“Web e social, numeri dell’odio
sempre più allarmanti”

“Troppo spesso gli individui vengono radicalizzati online consumando materiale d’odio non regolamentato e non filtrato sui social network e poi agiscono. Che si tratti di Pittsburgh, Christchurch, Poway o El Paso, continuiamo a vedere lo stesso scenario omicida che si ripete all’infinito: individui che si radicalizzano in spazi online dedicati a idee estremiste e odiose, la pubblicazione di una sorta di manifesto o di richiamo all’azione, e poi, alla fine, un attacco violento”. 
Sono riflessioni che Jonathan Greenblatt, direttore dell’Anti-Defamation League, affidava a una recente intervista con Pagine Ebraiche. La storica organizzazione americana, in prima linea nella lotta contro odio, razzismo e antisemitismo, si è distinta in questi anni per un’attenzione speciale al mondo del web e a tutte le sue emanazioni.
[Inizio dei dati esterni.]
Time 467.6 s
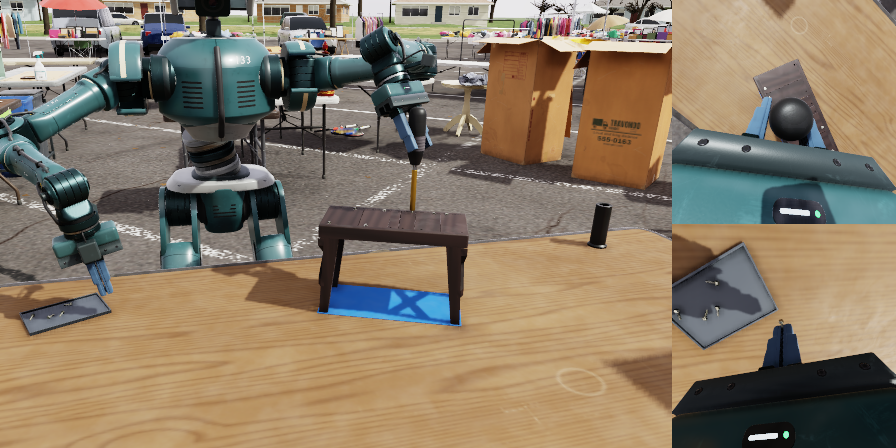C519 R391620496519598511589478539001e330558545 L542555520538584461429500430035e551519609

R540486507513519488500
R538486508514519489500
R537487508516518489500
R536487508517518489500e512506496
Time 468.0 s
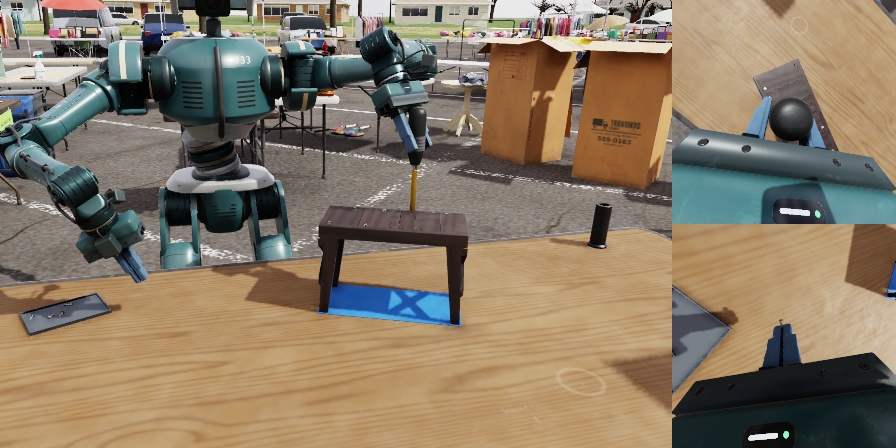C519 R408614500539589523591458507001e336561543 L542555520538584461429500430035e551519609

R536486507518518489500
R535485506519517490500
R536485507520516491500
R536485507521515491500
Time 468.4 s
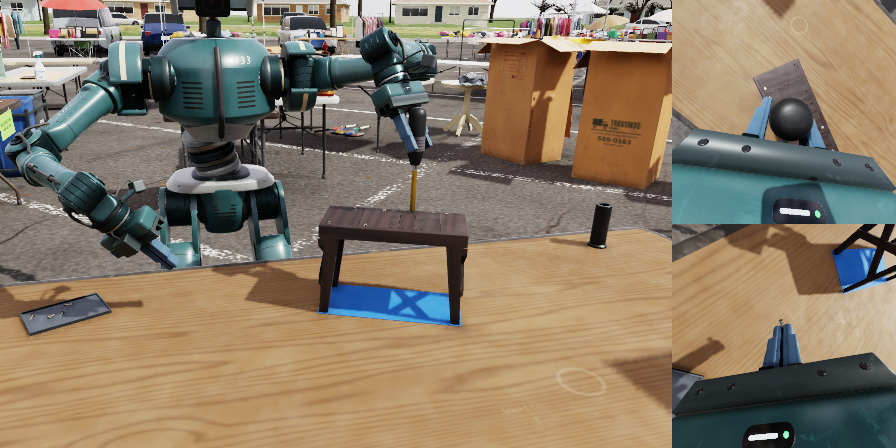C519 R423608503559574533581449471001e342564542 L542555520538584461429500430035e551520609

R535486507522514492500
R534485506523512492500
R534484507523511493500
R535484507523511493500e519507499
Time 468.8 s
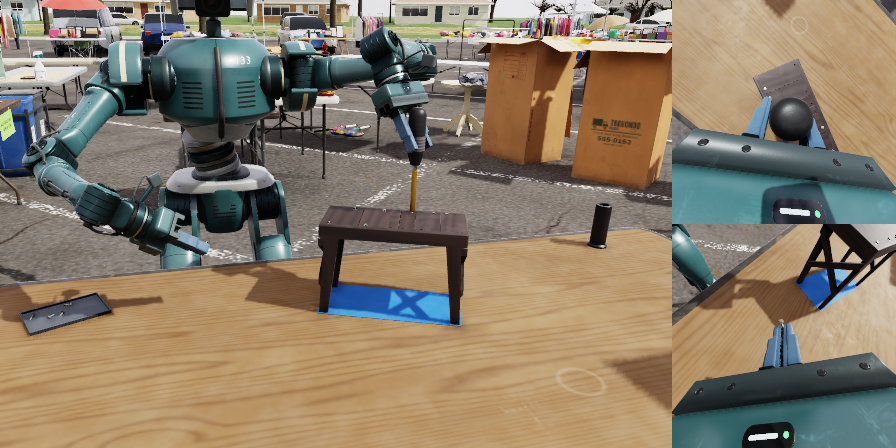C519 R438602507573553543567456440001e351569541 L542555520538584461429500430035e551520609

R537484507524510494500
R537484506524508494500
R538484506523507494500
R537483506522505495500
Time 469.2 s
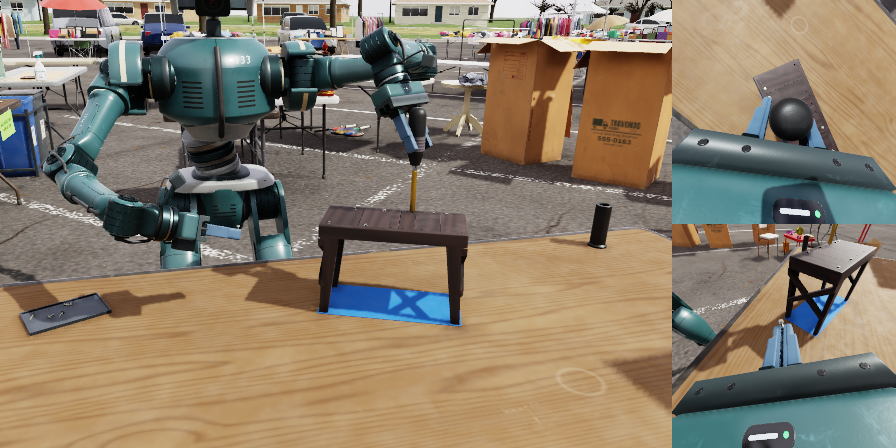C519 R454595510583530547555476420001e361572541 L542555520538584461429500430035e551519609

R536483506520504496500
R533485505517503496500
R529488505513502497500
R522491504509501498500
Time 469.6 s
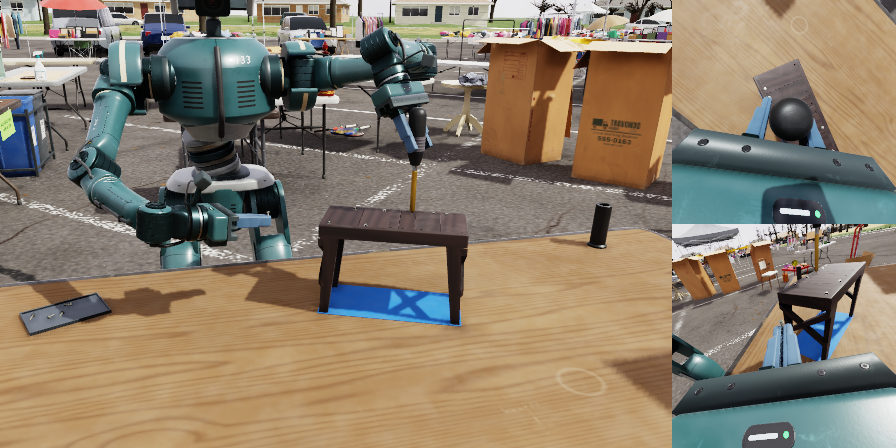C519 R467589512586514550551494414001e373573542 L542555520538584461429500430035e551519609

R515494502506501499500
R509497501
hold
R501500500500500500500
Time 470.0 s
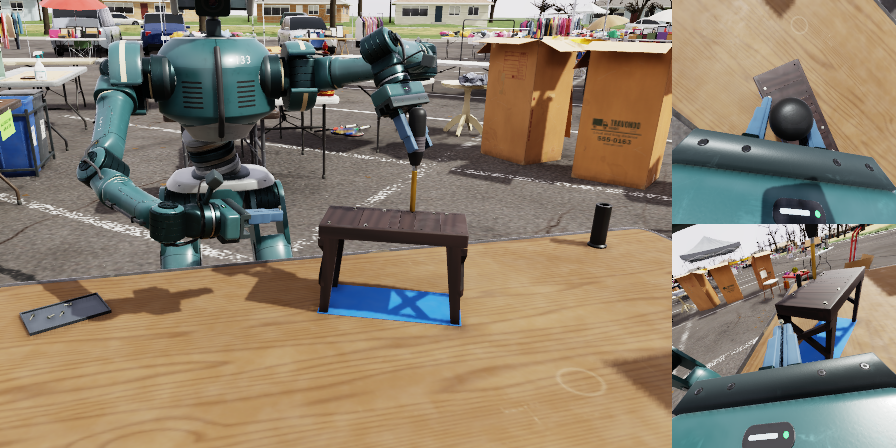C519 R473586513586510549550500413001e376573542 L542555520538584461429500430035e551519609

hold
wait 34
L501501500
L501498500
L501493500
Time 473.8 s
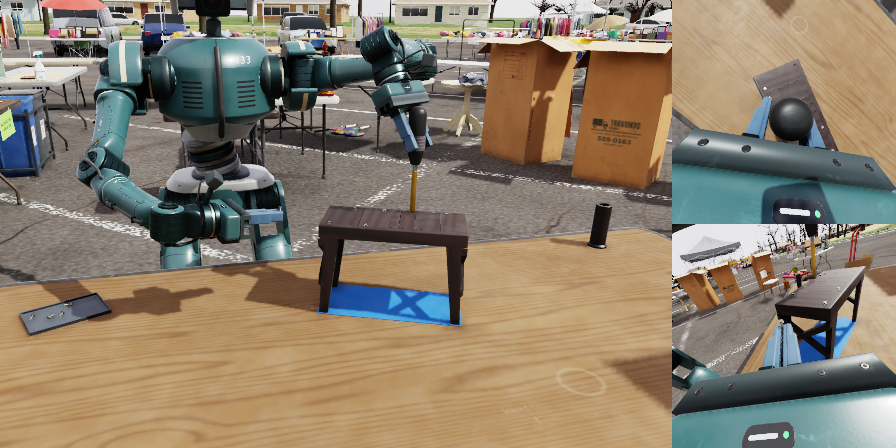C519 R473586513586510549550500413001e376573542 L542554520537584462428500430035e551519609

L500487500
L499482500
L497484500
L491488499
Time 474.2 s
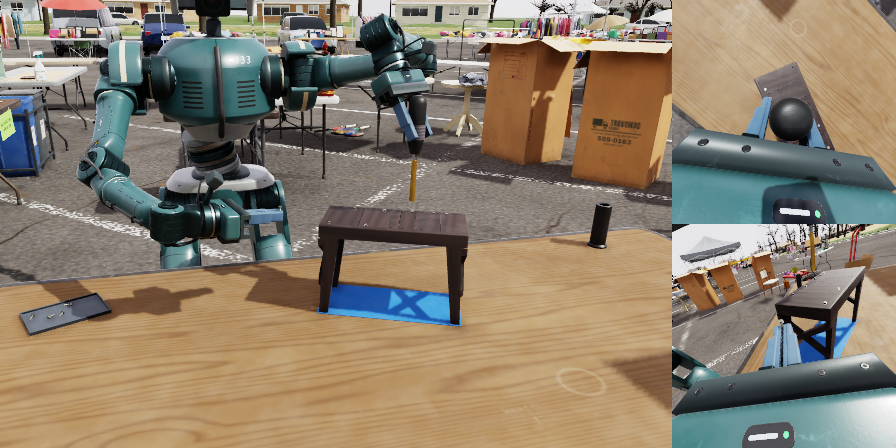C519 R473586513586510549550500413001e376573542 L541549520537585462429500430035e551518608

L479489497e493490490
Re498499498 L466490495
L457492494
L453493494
Come nel caso della campagna “Stop hate for profit”, lanciata la scorsa estate, che ha portato alcune tra le più importanti multinazionali a sospendere la propria collaborazione con Facebook e altri colossi social per via della loro acclarata negligenza su questi temi.  
Sui pericoli dell’online si concentra la nuova indagine condotta da ADL tra gli ebrei americani, interpellati sulla loro percezione dell’antisemitismo in un Paese che, nel recente passato, ha più volte mostrato un volto ostile. Gli attentati alle sinagoghe di Pittsburgh e Poway, rammentate da Greenblatt, ne sono state una dimostrazione eloquente. 
Ad emergere è un quadro inquietante, con il 63% degli interpellati che dichiara di aver subito o testimoniato episodi di pregiudizio antiebraico negli ultimi cinque anni. Il 36% del campione dichiara di essere stato bersaglio di aggressività digitale, con un 13% dei rispondenti che ha visto minacciata la propria incolumità. In netto calo, rispetto alla precedente rilevazione annuale, il numero di chi si è rivolto ai gestori delle piattaforme social con proteste e contestazioni. Segno questo, viene fatto osservare, di una crescente sfiducia nei confronti di chi sarebbe chiamato ad assumersi la responsabilità di intervenire e molto spesso non lo fa. 
Greenblatt ha definito questi dati “allarmanti” e un monito “per tutta la società americana”.